4.2 Engle-Granger cointegration test
We run statsmodels.tsa.stattools.coint on the log prices of each pair.
The null hypothesis is "no cointegration." A small p-value indicates that the
two log-price series share a stable long-run relationship - the residual from
their linear combination is stationary.
Selection rule: cointegration p-value of at most 0.10.
The plan ideally wants p < 0.05. We loosen to 0.10 because 0.05 leaves too few qualifying pairs in this 3-year window; 0.10 gives a slightly noisier but still defensible signal.
4.3 ADF test on the spread
After computing the spread (section 5), we run an Augmented Dickey-Fuller test on the spread itself. The null is "spread has a unit root" (non-stationary, random walk). A small p-value means the spread is stationary - exactly the condition the strategy needs.
Selection rule: ADF p-value of at most 0.10.
In practice, ADF and cointegration tend to agree. The combined test acts as a cross-check.
4.4 Combined ranking score
For pairs that pass all three filters, we compute a composite score
score = z(correlation) − z(cointegration_p) − z(ADF_p), where z(·)
standardizes each statistic across all candidate pairs. Higher
correlation pushes the score up, lower p-values push the score up. The top-
scoring pair within each industry is the one we report.
4.5 Why we do not use only correlation
A pair like V / MA has a daily-return correlation of 0.85 - extremely high -
but its cointegration p-value is 0.24, so it does not pass the cointegration
test. The two stocks move together day-to-day, but their long-run spread is
not stationary in the test window. Trading the spread of such a pair would be
exposed to permanent drift, which is exactly what the cointegration test is
designed to filter out.
05. Hedge Ratio & Spread
5.1 Hedge ratio via OLS on log prices
For each pair (A, B), the hedge ratio is the slope of an ordinary least squares
regression of log(price_A) on log(price_B), i.e.
log(price_A) = α + β · log(price_B) + ε.
β is the hedge ratio: how many units of stock B are needed to hedge
one unit of stock A in the constructed spread.

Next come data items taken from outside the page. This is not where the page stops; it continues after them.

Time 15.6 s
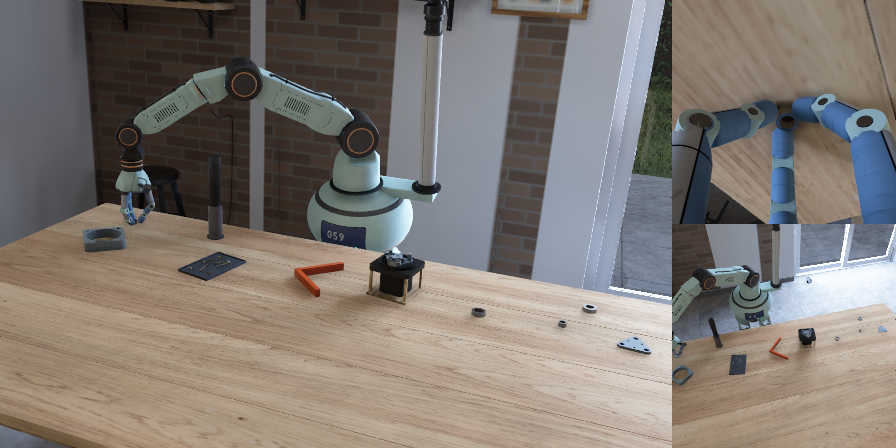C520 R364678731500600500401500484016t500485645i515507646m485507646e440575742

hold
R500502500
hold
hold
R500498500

We use log prices, not raw prices, for two reasons:
- Log returns are roughly symmetric and approximately constant in magnitude, so the regression is less sensitive to absolute price levels (KO at $80 vs. PEP at $145 in this sample).
- Cointegration in log space corresponds to a stable price ratio, which is the economically meaningful relationship for two similar firms.
5.2 Spread definition
The spread on day t is defined as
spread_t = log(price_A_t) − hedge_ratio · log(price_B_t).
If A and B are cointegrated, this spread is approximately stationary. The backtest then standardizes it via a rolling Z-score (section 6).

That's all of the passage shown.